Cypriot Second Division
- Season: 2008–09
- Champions: Ermis (3rd title)
- Promoted: Ermis; Aris; Nea Salamina;
- Relegated: Chalkanoras; THOI; Ethnikos;
- Matches played: 182
- Goals scored: 474 (2.6 per match)

= 2008–09 Cypriot Second Division =

The 2008–09 Cypriot Second Division was the 54th season of the Cypriot second-level football league.
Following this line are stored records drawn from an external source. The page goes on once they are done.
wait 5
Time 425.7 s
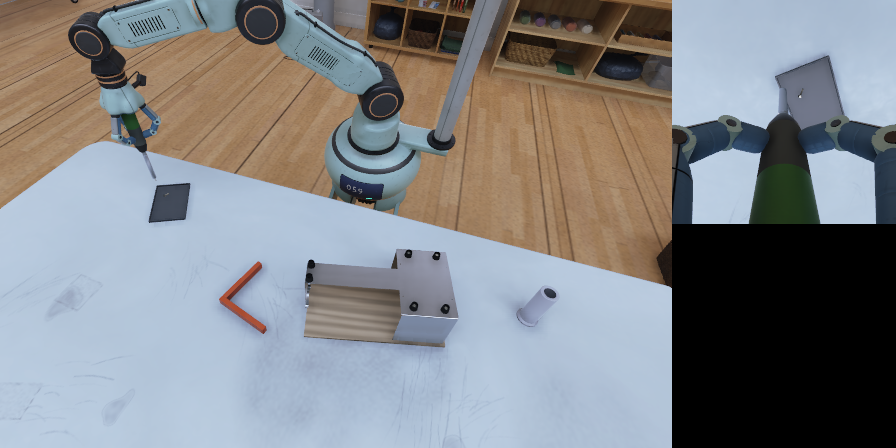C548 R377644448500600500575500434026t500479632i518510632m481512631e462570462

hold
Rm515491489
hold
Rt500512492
Ermis won their 3rd title.

==Format==
Fourteen teams participated in the 2008–09 Cypriot Second Division. All teams played against each other twice, once at their home and once away. The team with the most points at the end of the season crowned champions. The first three teams were promoted to 2009–10 Cypriot First Division and the last three teams were relegated to the 2009–10 Cypriot Third Division.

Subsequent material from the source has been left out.